Enable parquet compresssion options
Closed this issue · 4 comments
It appears the rust parquet library supports compression but isn't used during query export. It would be useful to be able to specify parquet compression type / options via the CLI. I was experimenting with using this to export a large amount of data and the parquet files were many times larger than doing the same "manually" (eg. python) with compression.

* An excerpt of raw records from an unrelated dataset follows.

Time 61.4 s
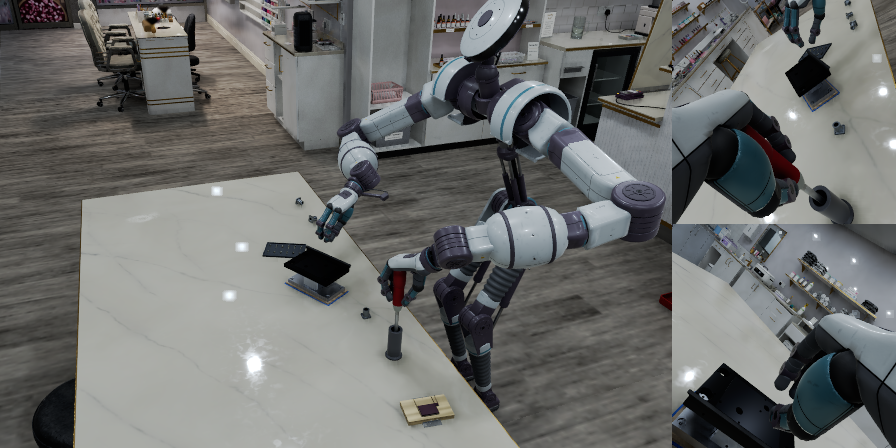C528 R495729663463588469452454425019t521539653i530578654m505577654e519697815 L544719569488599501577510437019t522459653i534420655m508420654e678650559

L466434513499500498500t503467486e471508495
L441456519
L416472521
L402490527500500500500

Seems like a good idea to me. I'll probaly look into this during the weekend (no promises though). Could be an easy win if it just about passing a command line argument to the parquet writer.
New version 0.6.1
published with support for --column-compression-default
command line option. New default is gzip
. I only did the minimal thing here. There are a lot more option which could be forwarded like encoding or the ability to control encoding/compression for an individual column.

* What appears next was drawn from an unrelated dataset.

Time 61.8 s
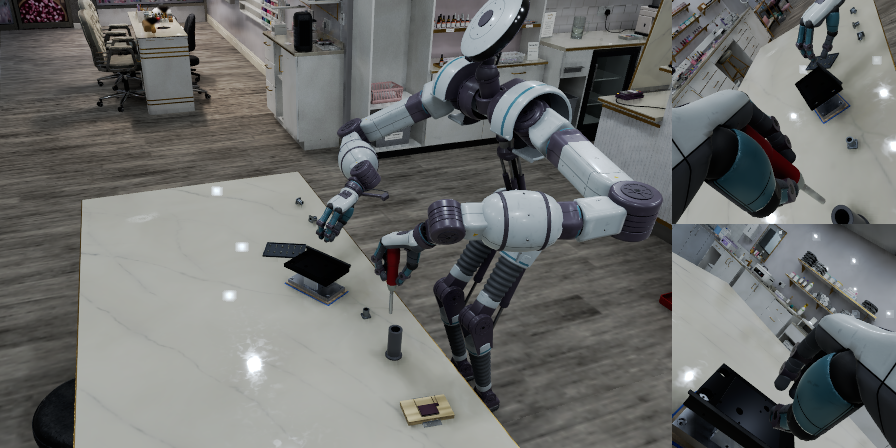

Let me know if this is already good enough for your use case, or if more is needed (or at least nice to have).
Cheers, Markus
Awesome, I'll give it a try! Appreciate the update.

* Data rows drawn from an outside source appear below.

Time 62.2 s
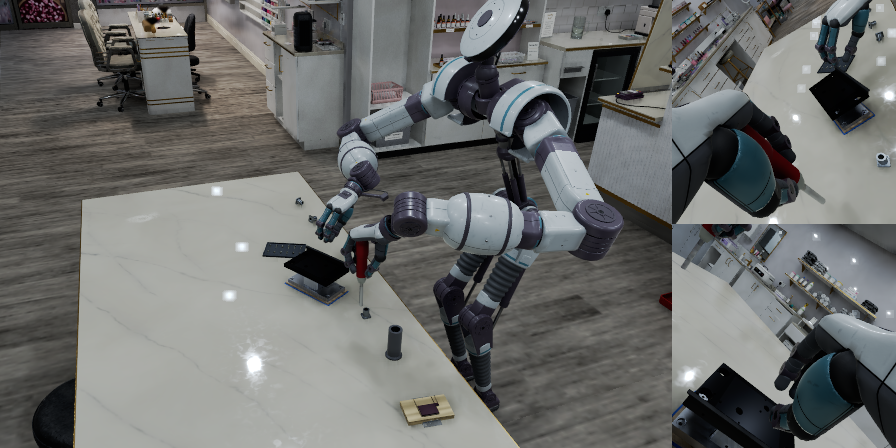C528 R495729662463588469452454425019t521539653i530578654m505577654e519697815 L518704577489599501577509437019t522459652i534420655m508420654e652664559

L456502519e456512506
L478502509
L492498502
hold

If anyone runs into a similar issue or needs custom options and has python accessible, here is a short script to compress an existing parquet file.
import pyarrow as pa
import pyarrow.parquet as pq
import sys
pq_file = pq.ParquetFile(sys.argv[1])
with pq.ParquetWriter(sys.argv[2], pq_file.schema_arrow, compression='ZSTD') as writer:
for ri in range(pq_file.num_row_groups):
table = pq_file.read_row_group(ri)
writer.write_table(table)
Thank you, for you feedback and script!